Depremler ve yol açabileceği kayıplar ülkemizin, milletimizin kaderi değildir!
Deprem, normal bir doğa olayıdır. Dünyamızı saran tektonik levhaların hareketinden kaynaklanan enerjinin, yeryüzüne çıkmasıdır. Deprem olayı, ‘’doğa kaynaklı tehlike’’ olarak sınıflandırılır. Dünya üzerinde hiçbir ülkede bir depremin tam olarak ne zaman ve hangi büyüklükle (magnitüd) meydana geleceğini tam olarak bilen bir teknoloji mevcut değildir. Sadece olasılık hesapları ile depremin yaklaşık zamanı ve büyüklüğü tahmin edilebilir.

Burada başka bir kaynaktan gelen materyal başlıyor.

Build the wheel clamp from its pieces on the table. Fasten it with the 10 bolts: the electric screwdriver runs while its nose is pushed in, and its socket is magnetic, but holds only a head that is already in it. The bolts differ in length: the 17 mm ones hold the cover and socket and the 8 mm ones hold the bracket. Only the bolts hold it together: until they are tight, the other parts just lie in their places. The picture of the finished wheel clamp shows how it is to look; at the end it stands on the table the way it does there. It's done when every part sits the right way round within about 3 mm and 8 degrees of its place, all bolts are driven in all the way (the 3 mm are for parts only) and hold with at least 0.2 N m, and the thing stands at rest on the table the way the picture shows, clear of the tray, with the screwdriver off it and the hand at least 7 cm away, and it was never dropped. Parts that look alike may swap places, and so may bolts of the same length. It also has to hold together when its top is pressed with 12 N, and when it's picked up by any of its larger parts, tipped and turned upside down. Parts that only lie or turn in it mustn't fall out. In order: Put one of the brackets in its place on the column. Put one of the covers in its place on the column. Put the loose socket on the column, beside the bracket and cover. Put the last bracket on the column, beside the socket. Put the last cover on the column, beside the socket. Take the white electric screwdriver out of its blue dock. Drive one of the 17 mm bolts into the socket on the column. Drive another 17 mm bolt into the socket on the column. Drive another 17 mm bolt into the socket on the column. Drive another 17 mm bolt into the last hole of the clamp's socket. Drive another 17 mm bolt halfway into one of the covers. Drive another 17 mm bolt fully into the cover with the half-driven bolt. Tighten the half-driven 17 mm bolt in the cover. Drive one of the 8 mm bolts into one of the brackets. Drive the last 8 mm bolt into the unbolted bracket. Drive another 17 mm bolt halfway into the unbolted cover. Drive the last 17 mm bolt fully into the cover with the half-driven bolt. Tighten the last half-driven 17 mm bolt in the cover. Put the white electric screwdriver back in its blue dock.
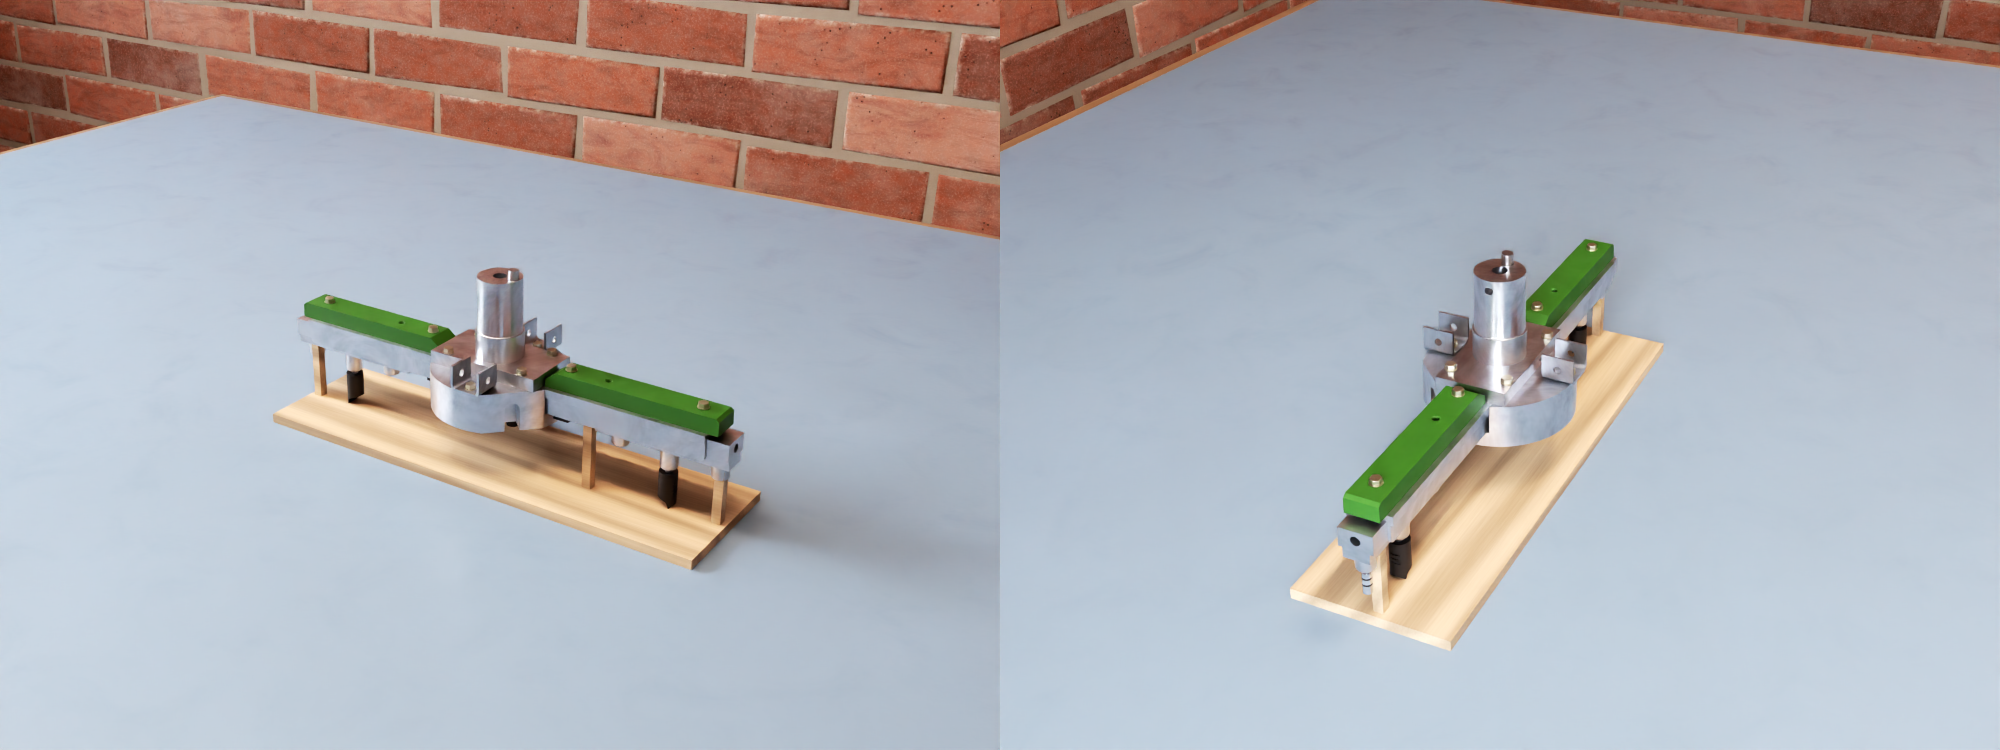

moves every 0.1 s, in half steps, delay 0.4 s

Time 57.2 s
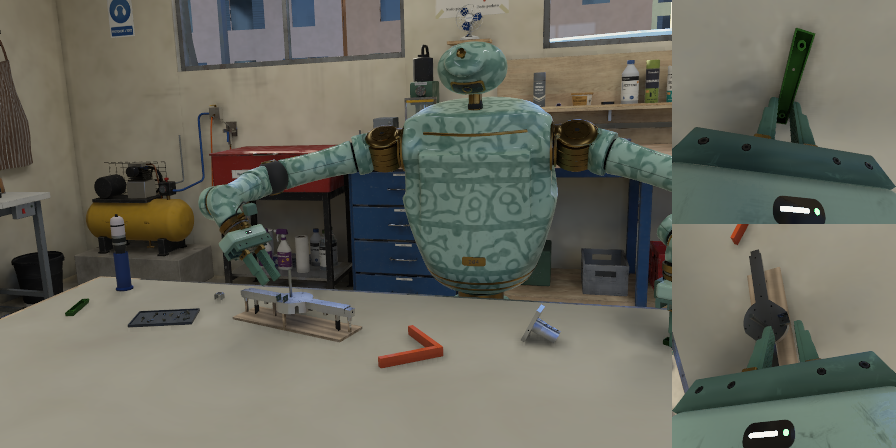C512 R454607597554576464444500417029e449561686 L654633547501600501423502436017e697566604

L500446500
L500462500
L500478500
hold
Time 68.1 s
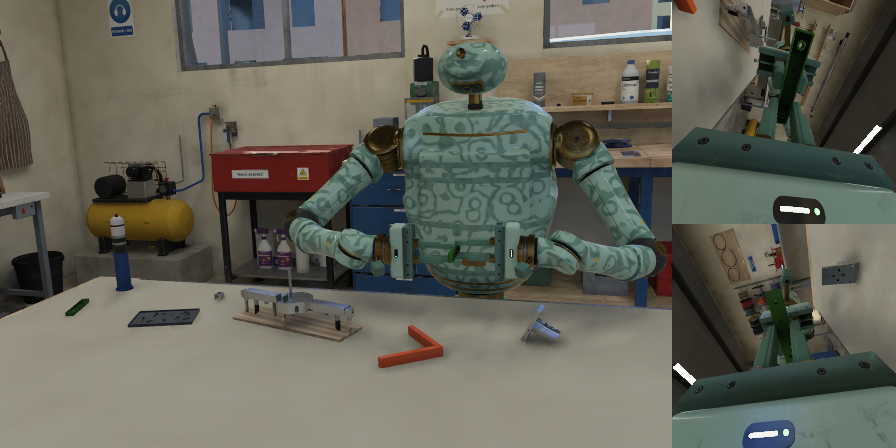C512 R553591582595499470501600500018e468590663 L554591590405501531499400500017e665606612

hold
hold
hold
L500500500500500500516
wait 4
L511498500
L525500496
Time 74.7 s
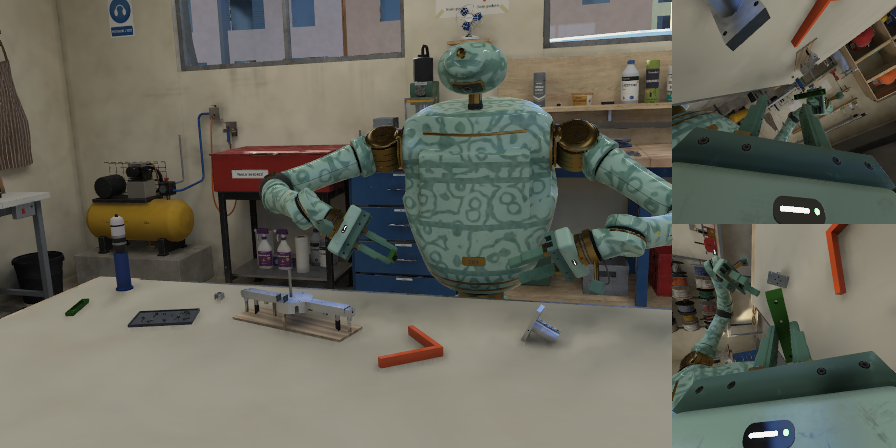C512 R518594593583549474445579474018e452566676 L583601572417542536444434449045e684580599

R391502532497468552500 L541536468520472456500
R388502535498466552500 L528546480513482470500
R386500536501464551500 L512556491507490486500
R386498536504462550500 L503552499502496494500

Afet risk yönetiminin temeli, doğa, insan veya teknoloji kaynaklı oluşan olayları önceden planlayıp, hazırlanmak ve olay meydana geldikten sonra muhtemel sosyal ve ekonomik kayıpları en aza indirgemektir. Bu yaklaşımla deprem dediğimiz bir ‘’doğa’’ olayının, bir afete dönüşmesini engellemiş oluruz.
Gelişen teknolojiyi, tarihsel veriyi, bilimsel araştırmaları kullanarak; hazırlık, planlama ve tatbikatlarla olası tehlike ve riskleri en aza indirgemek hepimizin görevidir. Sürdürülebilir eğitimlerle toplumdaki her bireyi olası afetlere hazırlamamız hayati önem taşımaktadır. Bireyden aileye, mahalleden ilçeye, illerden bölgelere, ülkelerden Dünyamıza topyekün bir şekilde afetlere dayanıklı katmanlar oluşturabiliriz. Bunu yaparken de yerel ve ulusal tüm yöneticilerin, akademisyenlerin, STK’ların, özel sektörün tam bir işbirliği içinde olması elzemdir. Mutlak ve güçlü bir ‘risk yönetimi’ olmazsa olmazdır.

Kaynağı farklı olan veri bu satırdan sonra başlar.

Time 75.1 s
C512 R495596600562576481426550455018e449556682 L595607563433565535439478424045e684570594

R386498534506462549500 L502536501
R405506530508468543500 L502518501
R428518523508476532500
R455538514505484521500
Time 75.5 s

1-7 Mart Deprem Haftası sebebiyle bazı öneriler:
- Yaşadığımız binaların depreme karşı dayanıklılığını mutlaka bilmeliyiz.

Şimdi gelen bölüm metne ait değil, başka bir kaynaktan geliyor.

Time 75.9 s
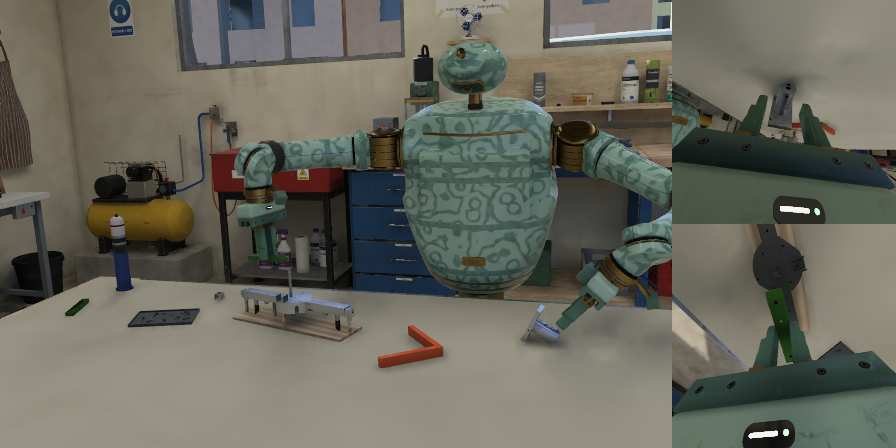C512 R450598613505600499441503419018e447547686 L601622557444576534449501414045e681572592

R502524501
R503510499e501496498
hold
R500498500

- Yaşadığımız yerleşim yerinin tarihsel deprem geçmişini ve deprem tehlikesini mutlaka bilmeliyiz.
- Kendimizin, ailemizin, sevdiklerimizin can ve mal güvenliğini sağlamak için depremlere ve afetlere karşı mutlaka bilinçli olmalı ve gereken eğitimleri almalıyız.
- Yapısal ve yapısal olmayan (örneğin evdeki gardrobun konumu, duvara asılı televizyonlar vb.) tehlikelerin farkında olmalı ve tedbir almalıyız.
- Her bireyin, her hanenin, her apartmanın, her mahallenin vb. mutlaka afet ve acil durum hazırlık planları olmalı ve sürekli tatbikatlarla yaşatmalıyız.
- Ülkemiz genelinde bölgesel ve ulusal kalkınma planlarında, deprem tehlikesi ve yapılması gerekenlere mutlaka çok geniş kapsamlı yer vermeliyiz.
- Eğitim, sağlık, lojistik, haberleşme, hukuk, turizm vb. sektörler bazında deprem tehlikesine karşı neler yapılması gerektiği bilinmeli ve tüm hazırlık ve planlamalar yapılmış olmalıdır.
- Depremlerin olası ekonomik kayıplarına karşı var olan zorunlu deprem sigortası sistemi geliştirilmeli ve yaygınlaştırılmadır.